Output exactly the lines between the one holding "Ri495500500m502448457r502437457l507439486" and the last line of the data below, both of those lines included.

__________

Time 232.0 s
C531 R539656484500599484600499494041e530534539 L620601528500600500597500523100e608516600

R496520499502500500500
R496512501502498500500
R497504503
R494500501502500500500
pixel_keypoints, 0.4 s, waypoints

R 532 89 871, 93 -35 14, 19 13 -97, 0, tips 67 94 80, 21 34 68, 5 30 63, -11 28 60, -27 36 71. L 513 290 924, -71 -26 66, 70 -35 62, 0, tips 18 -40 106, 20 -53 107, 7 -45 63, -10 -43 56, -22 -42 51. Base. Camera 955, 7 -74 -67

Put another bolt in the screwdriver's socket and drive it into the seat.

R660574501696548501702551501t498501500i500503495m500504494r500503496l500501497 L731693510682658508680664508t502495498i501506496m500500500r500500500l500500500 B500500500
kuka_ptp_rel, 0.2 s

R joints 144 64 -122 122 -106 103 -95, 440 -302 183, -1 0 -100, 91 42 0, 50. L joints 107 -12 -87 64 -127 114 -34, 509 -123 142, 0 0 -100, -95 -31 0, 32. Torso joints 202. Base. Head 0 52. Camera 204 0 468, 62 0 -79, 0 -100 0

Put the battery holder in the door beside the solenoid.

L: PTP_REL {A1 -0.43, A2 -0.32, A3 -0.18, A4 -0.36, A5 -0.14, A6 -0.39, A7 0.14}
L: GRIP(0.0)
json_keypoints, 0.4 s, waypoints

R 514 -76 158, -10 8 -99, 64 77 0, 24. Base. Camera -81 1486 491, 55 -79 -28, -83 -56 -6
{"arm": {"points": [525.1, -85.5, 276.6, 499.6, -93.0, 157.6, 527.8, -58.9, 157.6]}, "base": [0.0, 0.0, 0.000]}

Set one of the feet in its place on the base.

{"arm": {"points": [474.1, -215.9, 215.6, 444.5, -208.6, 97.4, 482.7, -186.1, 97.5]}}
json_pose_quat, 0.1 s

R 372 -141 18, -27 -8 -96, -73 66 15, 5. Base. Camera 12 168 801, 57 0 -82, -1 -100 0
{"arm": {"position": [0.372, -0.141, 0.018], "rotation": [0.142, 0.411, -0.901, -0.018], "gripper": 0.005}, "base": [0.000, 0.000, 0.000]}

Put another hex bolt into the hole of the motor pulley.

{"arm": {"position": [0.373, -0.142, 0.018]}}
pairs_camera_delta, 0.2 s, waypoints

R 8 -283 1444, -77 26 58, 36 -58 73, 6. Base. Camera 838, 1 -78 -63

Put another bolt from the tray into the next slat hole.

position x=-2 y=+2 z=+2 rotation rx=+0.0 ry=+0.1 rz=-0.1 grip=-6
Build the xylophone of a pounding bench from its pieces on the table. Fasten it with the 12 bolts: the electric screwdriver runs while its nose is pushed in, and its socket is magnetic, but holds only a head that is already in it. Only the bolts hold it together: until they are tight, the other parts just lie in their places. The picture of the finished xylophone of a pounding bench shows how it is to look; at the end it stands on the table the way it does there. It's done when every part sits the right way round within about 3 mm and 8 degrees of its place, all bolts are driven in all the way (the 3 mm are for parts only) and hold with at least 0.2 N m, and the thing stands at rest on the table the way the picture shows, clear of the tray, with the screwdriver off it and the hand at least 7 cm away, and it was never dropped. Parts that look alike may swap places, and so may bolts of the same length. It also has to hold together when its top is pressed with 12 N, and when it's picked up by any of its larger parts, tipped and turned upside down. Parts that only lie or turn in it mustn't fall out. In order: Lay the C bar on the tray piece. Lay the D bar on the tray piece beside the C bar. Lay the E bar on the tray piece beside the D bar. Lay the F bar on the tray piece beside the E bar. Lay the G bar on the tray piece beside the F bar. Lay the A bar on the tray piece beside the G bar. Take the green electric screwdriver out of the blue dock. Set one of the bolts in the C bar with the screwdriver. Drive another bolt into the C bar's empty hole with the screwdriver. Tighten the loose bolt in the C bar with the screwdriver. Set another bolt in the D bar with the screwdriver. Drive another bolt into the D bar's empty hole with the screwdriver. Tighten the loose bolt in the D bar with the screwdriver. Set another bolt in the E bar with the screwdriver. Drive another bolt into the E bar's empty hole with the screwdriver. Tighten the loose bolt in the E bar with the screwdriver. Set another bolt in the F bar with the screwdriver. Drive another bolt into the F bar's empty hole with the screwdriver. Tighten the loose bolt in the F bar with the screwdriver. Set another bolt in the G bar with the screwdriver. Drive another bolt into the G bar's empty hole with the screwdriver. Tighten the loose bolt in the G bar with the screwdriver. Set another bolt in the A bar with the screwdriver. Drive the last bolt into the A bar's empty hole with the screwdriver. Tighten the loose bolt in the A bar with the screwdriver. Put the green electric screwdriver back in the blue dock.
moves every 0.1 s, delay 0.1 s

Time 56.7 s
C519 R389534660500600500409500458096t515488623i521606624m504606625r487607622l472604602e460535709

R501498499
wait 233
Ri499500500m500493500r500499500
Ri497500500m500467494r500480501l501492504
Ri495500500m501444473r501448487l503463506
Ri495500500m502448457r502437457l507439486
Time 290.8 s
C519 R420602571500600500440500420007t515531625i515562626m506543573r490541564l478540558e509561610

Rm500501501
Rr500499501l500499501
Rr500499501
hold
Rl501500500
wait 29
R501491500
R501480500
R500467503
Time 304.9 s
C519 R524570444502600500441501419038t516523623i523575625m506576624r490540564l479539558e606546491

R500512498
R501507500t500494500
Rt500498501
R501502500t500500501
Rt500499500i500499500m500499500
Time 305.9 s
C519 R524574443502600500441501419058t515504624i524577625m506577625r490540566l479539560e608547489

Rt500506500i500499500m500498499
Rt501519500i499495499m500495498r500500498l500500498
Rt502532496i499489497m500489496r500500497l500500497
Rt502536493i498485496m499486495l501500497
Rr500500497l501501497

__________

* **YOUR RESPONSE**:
Ri495500500m502448457r502437457l507439486
Time 290.8 s
C519 R420602571500600500440500420007t515531625i515562626m506543573r490541564l478540558e509561610

Rm500501501
Rr500499501l500499501
Rr500499501
hold
Rl501500500
wait 29
R501491500
R501480500
R500467503
Time 304.9 s
C519 R524570444502600500441501419038t516523623i523575625m506576624r490540564l479539558e606546491

R500512498
R501507500t500494500
Rt500498501
R501502500t500500501
Rt500499500i500499500m500499500
Time 305.9 s
C519 R524574443502600500441501419058t515504624i524577625m506577625r490540566l479539560e608547489

Rt500506500i500499500m500498499
Rt501519500i499495499m500495498r500500498l500500498
Rt502532496i499489497m500489496r500500497l500500497
Rt502536493i498485496m499486495l501500497
Rr500500497l501501497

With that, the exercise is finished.